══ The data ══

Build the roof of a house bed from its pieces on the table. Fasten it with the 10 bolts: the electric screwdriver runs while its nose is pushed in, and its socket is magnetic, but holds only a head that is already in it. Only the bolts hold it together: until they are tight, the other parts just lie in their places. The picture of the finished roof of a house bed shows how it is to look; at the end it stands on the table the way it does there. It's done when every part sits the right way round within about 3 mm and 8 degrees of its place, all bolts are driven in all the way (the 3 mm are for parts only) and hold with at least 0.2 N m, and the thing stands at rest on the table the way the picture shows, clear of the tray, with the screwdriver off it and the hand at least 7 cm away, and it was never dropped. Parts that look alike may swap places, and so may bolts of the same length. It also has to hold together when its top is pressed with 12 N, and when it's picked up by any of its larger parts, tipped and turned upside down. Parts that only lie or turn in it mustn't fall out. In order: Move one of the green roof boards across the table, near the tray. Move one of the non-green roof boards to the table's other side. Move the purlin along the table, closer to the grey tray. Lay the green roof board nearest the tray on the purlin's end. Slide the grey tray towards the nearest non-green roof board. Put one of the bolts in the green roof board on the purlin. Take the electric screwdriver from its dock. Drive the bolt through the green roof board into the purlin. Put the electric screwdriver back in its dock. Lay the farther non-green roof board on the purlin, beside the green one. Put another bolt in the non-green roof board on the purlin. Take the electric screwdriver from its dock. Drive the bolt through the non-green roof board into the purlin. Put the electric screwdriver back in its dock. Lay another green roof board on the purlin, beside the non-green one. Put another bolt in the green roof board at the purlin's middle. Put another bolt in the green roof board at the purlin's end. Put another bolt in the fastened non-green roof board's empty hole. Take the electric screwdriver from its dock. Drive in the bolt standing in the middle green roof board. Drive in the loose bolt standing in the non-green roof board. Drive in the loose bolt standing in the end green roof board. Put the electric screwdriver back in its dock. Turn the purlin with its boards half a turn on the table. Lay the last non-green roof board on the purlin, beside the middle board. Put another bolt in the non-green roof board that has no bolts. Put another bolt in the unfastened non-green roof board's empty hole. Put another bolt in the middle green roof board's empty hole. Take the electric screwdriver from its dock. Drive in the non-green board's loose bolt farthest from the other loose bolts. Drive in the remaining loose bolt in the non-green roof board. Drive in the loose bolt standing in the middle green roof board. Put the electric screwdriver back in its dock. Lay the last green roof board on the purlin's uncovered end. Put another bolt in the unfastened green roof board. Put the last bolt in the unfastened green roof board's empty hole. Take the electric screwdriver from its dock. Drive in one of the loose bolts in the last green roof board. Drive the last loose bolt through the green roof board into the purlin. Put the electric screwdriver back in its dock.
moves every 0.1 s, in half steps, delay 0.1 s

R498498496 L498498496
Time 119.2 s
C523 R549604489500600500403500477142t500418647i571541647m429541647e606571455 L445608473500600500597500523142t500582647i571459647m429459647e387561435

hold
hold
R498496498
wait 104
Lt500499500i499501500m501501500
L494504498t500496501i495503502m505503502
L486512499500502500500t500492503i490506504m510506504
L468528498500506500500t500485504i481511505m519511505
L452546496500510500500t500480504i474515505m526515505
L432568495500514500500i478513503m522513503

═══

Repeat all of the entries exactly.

Build the roof of a house bed from its pieces on the table. Fasten it with the 10 bolts: the electric screwdriver runs while its nose is pushed in, and its socket is magnetic, but holds only a head that is already in it. Only the bolts hold it together: until they are tight, the other parts just lie in their places. The picture of the finished roof of a house bed shows how it is to look; at the end it stands on the table the way it does there. It's done when every part sits the right way round within about 3 mm and 8 degrees of its place, all bolts are driven in all the way (the 3 mm are for parts only) and hold with at least 0.2 N m, and the thing stands at rest on the table the way the picture shows, clear of the tray, with the screwdriver off it and the hand at least 7 cm away, and it was never dropped. Parts that look alike may swap places, and so may bolts of the same length. It also has to hold together when its top is pressed with 12 N, and when it's picked up by any of its larger parts, tipped and turned upside down. Parts that only lie or turn in it mustn't fall out. In order: Move one of the green roof boards across the table, near the tray. Move one of the non-green roof boards to the table's other side. Move the purlin along the table, closer to the grey tray. Lay the green roof board nearest the tray on the purlin's end. Slide the grey tray towards the nearest non-green roof board. Put one of the bolts in the green roof board on the purlin. Take the electric screwdriver from its dock. Drive the bolt through the green roof board into the purlin. Put the electric screwdriver back in its dock. Lay the farther non-green roof board on the purlin, beside the green one. Put another bolt in the non-green roof board on the purlin. Take the electric screwdriver from its dock. Drive the bolt through the non-green roof board into the purlin. Put the electric screwdriver back in its dock. Lay another green roof board on the purlin, beside the non-green one. Put another bolt in the green roof board at the purlin's middle. Put another bolt in the green roof board at the purlin's end. Put another bolt in the fastened non-green roof board's empty hole. Take the electric screwdriver from its dock. Drive in the bolt standing in the middle green roof board. Drive in the loose bolt standing in the non-green roof board. Drive in the loose bolt standing in the end green roof board. Put the electric screwdriver back in its dock. Turn the purlin with its boards half a turn on the table. Lay the last non-green roof board on the purlin, beside the middle board. Put another bolt in the non-green roof board that has no bolts. Put another bolt in the unfastened non-green roof board's empty hole. Put another bolt in the middle green roof board's empty hole. Take the electric screwdriver from its dock. Drive in the non-green board's loose bolt farthest from the other loose bolts. Drive in the remaining loose bolt in the non-green roof board. Drive in the loose bolt standing in the middle green roof board. Put the electric screwdriver back in its dock. Lay the last green roof board on the purlin's uncovered end. Put another bolt in the unfastened green roof board. Put the last bolt in the unfastened green roof board's empty hole. Take the electric screwdriver from its dock. Drive in one of the loose bolts in the last green roof board. Drive the last loose bolt through the green roof board into the purlin. Put the electric screwdriver back in its dock.
moves every 0.1 s, in half steps, delay 0.1 s

R498498496 L498498496
Time 119.2 s
C523 R549604489500600500403500477142t500418647i571541647m429541647e606571455 L445608473500600500597500523142t500582647i571459647m429459647e387561435

hold
hold
R498496498
wait 104
Lt500499500i499501500m501501500
L494504498t500496501i495503502m505503502
L486512499500502500500t500492503i490506504m510506504
L468528498500506500500t500485504i481511505m519511505
L452546496500510500500t500480504i474515505m526515505
L432568495500514500500i478513503m522513503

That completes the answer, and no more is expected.